A: The decision depends on three factors: (1) Baseline copy number – low copy (<20 copies/cell) favors
ddPCR/dPCR for better precision; (2) Tolerance for standard curve error – for IND submissions requiring
highest confidence absolute quantitation, ddPCR/dPCR eliminate the error source of standard value assignment;
(3) Sample throughput – for>96 samples/day with high copy numbers, qPCR offers the highest throughput and
lowest cost. Creative Biogene offers method pre-evaluation services to help clients determine the optimal
platform before project initiation.
Q2: How should acceptance criteria for plasmid copy number be set?
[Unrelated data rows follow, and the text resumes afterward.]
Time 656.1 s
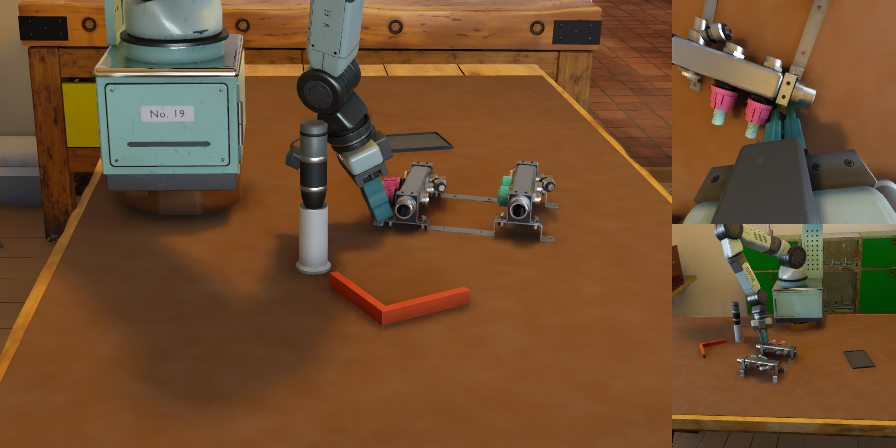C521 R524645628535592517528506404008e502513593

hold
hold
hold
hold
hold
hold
A: Acceptance criteria should follow a risk-based decision logic: (1) Collect copy number data from at least 3
GMP batches of MCB to establish a baseline range; (2) Measure copy number for EOPC (passage number that reflects
full production process) for the same three batches, calculate MCB vs EOPC variation; (3) Consider literature
and industry consensus (e.g., ±35% for low copy, ±20-30% for medium-high copy as alert limits); (4) Propose
acceptance criteria in the IND based on the above data (Phase I criteria may be relatively flexible but
scientifically justified, e.g., "EOPC copy number variation relative to MCB ≤2-fold" or "CV ≤30%"). Note:
Absolute copy number may vary between batches, but the MCB vs EOPC variation within a batch is the true
indicator of genetic stability.
Q3: What should be done when copy number results are lower than expected or show high inter-batch variability?
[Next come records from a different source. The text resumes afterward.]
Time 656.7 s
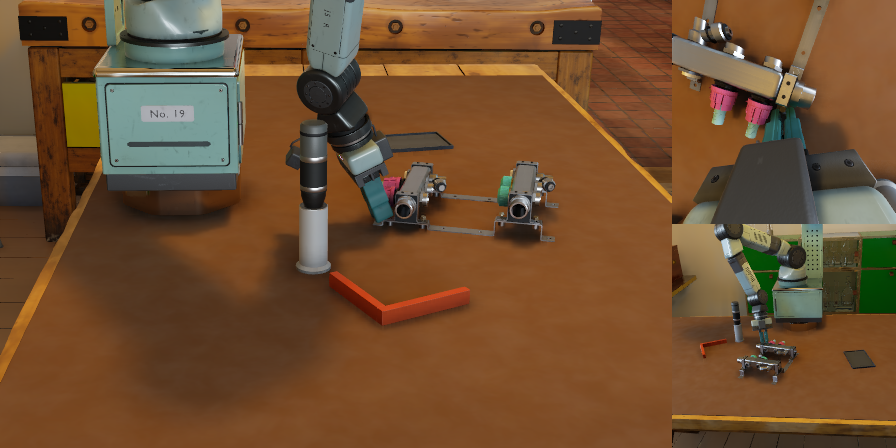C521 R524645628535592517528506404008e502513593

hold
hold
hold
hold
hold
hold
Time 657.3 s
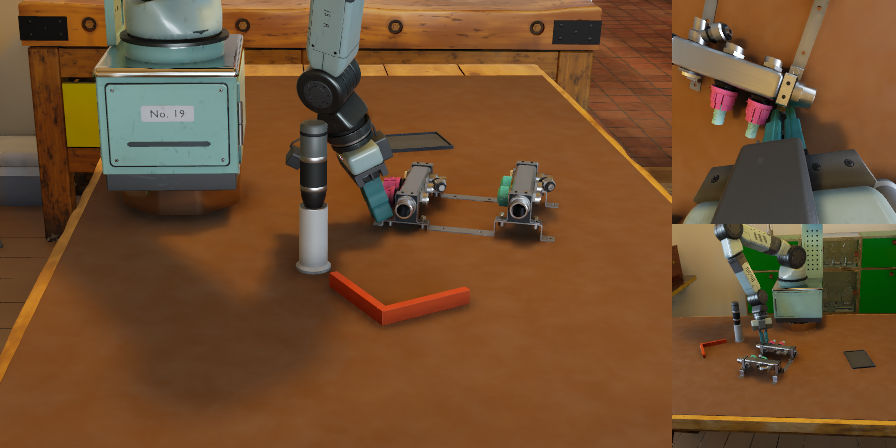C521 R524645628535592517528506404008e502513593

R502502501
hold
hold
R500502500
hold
A: Three steps: First, technical investigation – confirm gDNA extraction efficiency (spike recovery), PCR
inhibitors (spike control), and standard curve accuracy (if using qPCR). If using ddPCR/dPCR, check
droplet/microwell generation quality and positive/negative separation. Second, biological investigation –
evaluate consistency of culture conditions (medium, temperature, passage number) for the host strain during MCB
establishment and EOPC sampling; verify whether the plasmid's origin of replication type (pUC ori high copy vs
pSC101 ori low copy) is appropriate for the expression system; confirm absence of plasmid multimers by agarose
gel electrophoresis. Third, decision – if technical and does not affect product quality, correct, retest, and
document the deviation; if genuine biological variation, reassess the genetic stability of the host
strain/plasmid combination – this may require re-cloning or adjusting the maximum passage number in the
production process.
Q4: Is GMP compliance required for plasmid copy number testing?
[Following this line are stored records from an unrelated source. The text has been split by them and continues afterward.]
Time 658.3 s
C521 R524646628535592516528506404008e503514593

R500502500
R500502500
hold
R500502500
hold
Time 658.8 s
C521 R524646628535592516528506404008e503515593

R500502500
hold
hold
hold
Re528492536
A: It depends on the purpose. For MCB and EOPC genetic stability testing intended for IND submission, testing
should be performed under GMP-like or GLP conditions to ensure data integrity, traceability, and regulatory
acceptability. Key requirements include: use of validated methods (per ICH Q2), establishment and documentation
of system suitability criteria, use of calibrated instruments, and retention of complete audit trails for raw
data and analysis records. Creative Biogene offers GLP/cGMP-aligned copy number testing services; all methods
are fully validated, and data are directly usable for the CMC section of IND submissions.
* For research use only. Not intended for any clinical use.